SketsaNusantara.id - Hari ini Kamis 20 Februari 2025, ribuan mahasiswa dari beragam perguruan tinggi Yogyakarta berkumpul di kawasan Malioboro, Yogyakarta dalam demo Indonesia Gelap.
Para mahasiswa dari berbagai perguruan tinggi di Yogyakarta ini berkumpul untuk menyuarakan Indonesia Gelap yang kini sedang ramai dibicarakan.
Mahasiswa mengkritisi sejumlah kebijakan pemerintah yang dianggap merugikan rakyat lewat berbagai kebijakan pemerintah Prabowo-Gibran yang dianggap tak pro rakyat.
Baca Juga: Warsubi dan Salmanudin Yazid Resmi Dilantik, Siap Wujudkan Jombang Maju dan Sejahtera
Dilansir SketsaNusantara.id dari laman Instagram @merapi_uncover, massa mahadiswa dengan mengunakan pakaian serba gelap bergerak dari Taman Parkir Abu Bakar malakukan long march menuju kantor DPRD DIY.
Mereka bergerak serentak dengan membawa spanduk-spanduk yang bertuliskan aspirasi dari mahasiswa.
"Makan gratis!

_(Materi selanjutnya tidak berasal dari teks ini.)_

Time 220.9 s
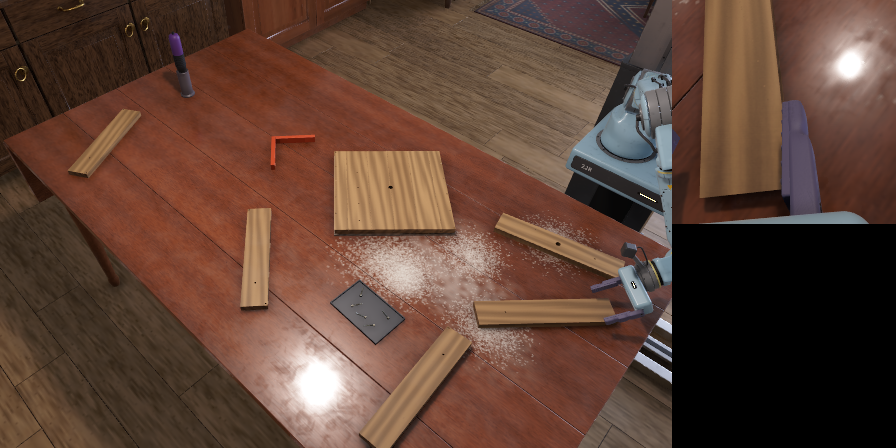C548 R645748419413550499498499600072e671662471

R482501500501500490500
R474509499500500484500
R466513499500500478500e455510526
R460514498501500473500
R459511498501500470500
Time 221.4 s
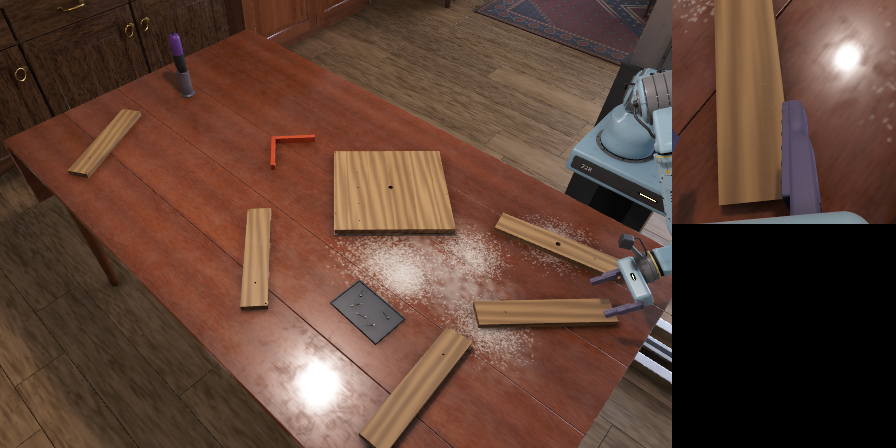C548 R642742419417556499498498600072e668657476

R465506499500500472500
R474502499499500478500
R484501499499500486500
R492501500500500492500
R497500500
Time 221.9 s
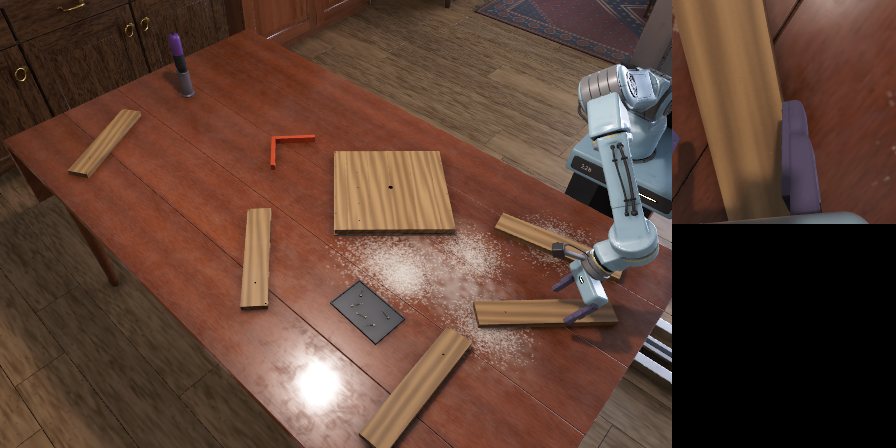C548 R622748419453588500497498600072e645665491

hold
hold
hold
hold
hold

Pendidikan Krisis!," salah satu kalimat dalam spanduk demo Indonesia Gelap tersebut.
Dari spanduk itu terlihat bahwa mahasiswa menilai salah satu kebijakan pemerintah Presiden Prabowo yakni makan siang bergizi gratis hingga efesiensi anggaran tidak tepat sasaran.

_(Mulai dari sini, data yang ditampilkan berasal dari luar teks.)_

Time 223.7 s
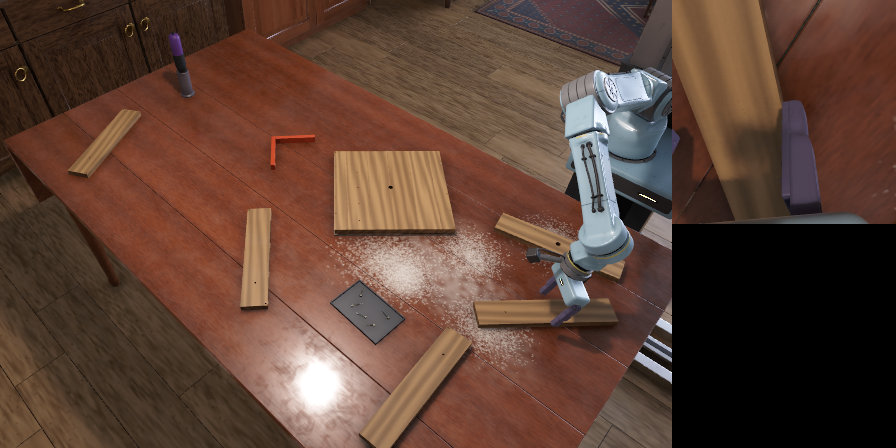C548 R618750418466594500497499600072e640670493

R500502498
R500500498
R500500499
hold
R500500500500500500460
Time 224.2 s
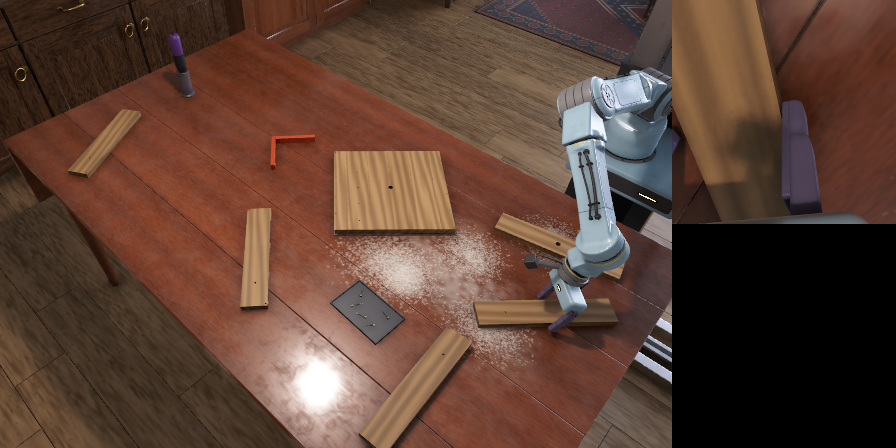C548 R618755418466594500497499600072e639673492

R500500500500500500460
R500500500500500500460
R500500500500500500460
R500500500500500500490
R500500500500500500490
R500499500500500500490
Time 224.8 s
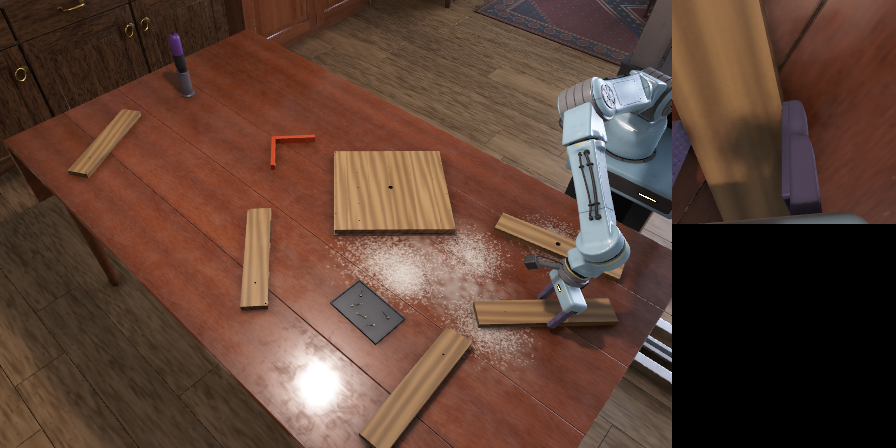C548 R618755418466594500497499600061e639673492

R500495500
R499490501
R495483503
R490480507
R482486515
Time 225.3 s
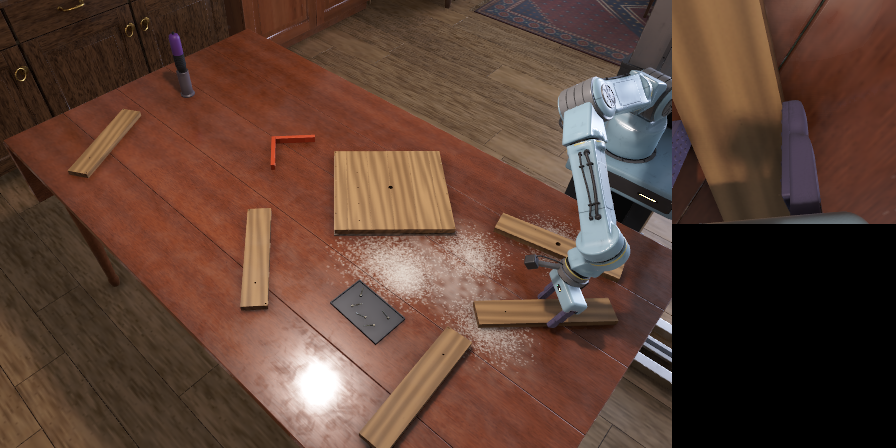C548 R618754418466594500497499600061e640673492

"Wujudkan Tata Kota Demokratis, Tolak Warisan Dunia Yang Menggusur Rakyat," tulis spanduk yang lain.
Bahwa mahasiswa saat ini sedang menyampaikan aspirasi takyat serta merepresentasikan rakyat serta menyuarakan keresahan dan ketertindasan rakyat.

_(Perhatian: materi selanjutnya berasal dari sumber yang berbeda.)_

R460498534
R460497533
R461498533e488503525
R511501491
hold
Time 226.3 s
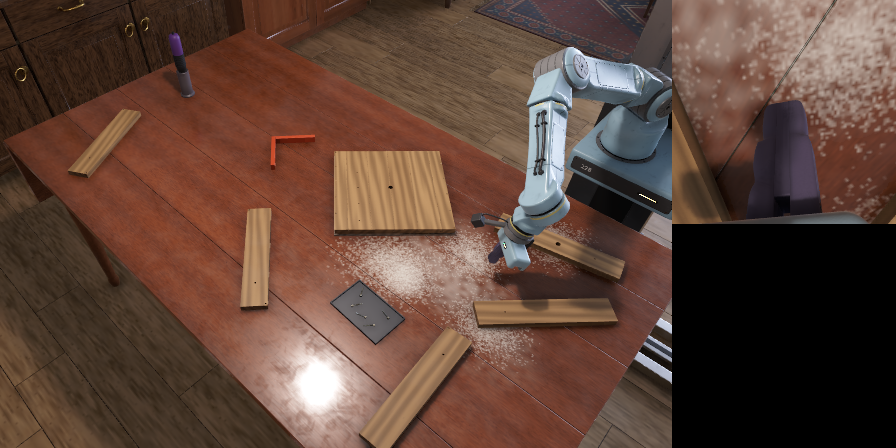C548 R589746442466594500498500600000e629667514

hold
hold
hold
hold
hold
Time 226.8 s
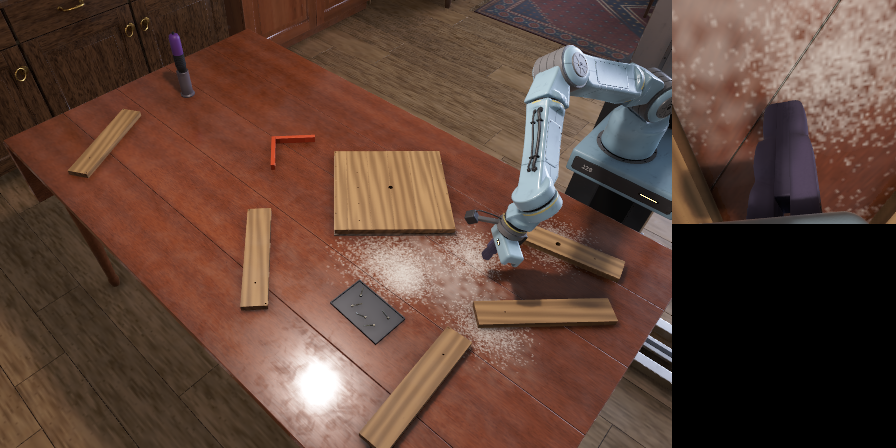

Mahasiswa juga mendesak Prabowo Subianto terkait pernyataannya pada ulang tahun Gerindra, dimana saat itu Prabowo menyampaikan kata makin secara terbuka yang dianggap ditujukan kepada rakyat.
Selain itu mahasiswa juga melakukan demo Indonesia Gelap ini untuk mengkritisi 100 hari pemerintah Prabowo-Gibran, PPN 12 persen, kebijakan gas elpiji hingga, makan bergizi gratis serta isu akan mengaktifkan kembali Dwi Fungsi ABRI.